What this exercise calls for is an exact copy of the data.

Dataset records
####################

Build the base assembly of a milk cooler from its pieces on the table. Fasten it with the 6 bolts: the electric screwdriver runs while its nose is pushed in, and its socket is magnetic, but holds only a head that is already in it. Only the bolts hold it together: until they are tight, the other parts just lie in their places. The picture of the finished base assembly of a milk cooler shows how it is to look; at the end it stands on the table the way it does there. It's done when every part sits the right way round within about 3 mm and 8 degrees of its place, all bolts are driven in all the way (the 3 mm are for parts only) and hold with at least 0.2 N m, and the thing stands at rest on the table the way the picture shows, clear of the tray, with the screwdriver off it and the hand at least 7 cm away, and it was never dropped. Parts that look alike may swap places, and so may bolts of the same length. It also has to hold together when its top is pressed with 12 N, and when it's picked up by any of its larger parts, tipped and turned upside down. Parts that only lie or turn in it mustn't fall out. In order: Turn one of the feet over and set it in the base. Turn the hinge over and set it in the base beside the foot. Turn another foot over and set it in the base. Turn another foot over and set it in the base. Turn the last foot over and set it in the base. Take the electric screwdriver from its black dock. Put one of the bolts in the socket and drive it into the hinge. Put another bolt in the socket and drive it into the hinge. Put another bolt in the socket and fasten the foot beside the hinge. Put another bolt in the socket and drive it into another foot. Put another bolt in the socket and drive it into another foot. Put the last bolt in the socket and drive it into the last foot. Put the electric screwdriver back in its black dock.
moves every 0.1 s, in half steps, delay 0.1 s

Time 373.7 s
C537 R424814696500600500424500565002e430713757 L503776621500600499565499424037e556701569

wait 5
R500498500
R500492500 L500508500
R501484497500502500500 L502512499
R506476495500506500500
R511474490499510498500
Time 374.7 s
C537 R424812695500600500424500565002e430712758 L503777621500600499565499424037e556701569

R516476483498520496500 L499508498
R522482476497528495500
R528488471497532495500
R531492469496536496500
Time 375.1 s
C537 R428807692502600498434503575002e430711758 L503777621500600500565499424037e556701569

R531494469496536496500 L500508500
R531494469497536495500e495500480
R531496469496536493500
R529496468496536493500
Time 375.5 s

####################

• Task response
Build the base assembly of a milk cooler from its pieces on the table. Fasten it with the 6 bolts: the electric screwdriver runs while its nose is pushed in, and its socket is magnetic, but holds only a head that is already in it. Only the bolts hold it together: until they are tight, the other parts just lie in their places. The picture of the finished base assembly of a milk cooler shows how it is to look; at the end it stands on the table the way it does there. It's done when every part sits the right way round within about 3 mm and 8 degrees of its place, all bolts are driven in all the way (the 3 mm are for parts only) and hold with at least 0.2 N m, and the thing stands at rest on the table the way the picture shows, clear of the tray, with the screwdriver off it and the hand at least 7 cm away, and it was never dropped. Parts that look alike may swap places, and so may bolts of the same length. It also has to hold together when its top is pressed with 12 N, and when it's picked up by any of its larger parts, tipped and turned upside down. Parts that only lie or turn in it mustn't fall out. In order: Turn one of the feet over and set it in the base. Turn the hinge over and set it in the base beside the foot. Turn another foot over and set it in the base. Turn another foot over and set it in the base. Turn the last foot over and set it in the base. Take the electric screwdriver from its black dock. Put one of the bolts in the socket and drive it into the hinge. Put another bolt in the socket and drive it into the hinge. Put another bolt in the socket and fasten the foot beside the hinge. Put another bolt in the socket and drive it into another foot. Put another bolt in the socket and drive it into another foot. Put the last bolt in the socket and drive it into the last foot. Put the electric screwdriver back in its black dock.
moves every 0.1 s, in half steps, delay 0.1 s

Time 373.7 s
C537 R424814696500600500424500565002e430713757 L503776621500600499565499424037e556701569

wait 5
R500498500
R500492500 L500508500
R501484497500502500500 L502512499
R506476495500506500500
R511474490499510498500
Time 374.7 s
C537 R424812695500600500424500565002e430712758 L503777621500600499565499424037e556701569

R516476483498520496500 L499508498
R522482476497528495500
R528488471497532495500
R531492469496536496500
Time 375.1 s
C537 R428807692502600498434503575002e430711758 L503777621500600500565499424037e556701569

R531494469496536496500 L500508500
R531494469497536495500e495500480
R531496469496536493500
R529496468496536493500
Time 375.5 s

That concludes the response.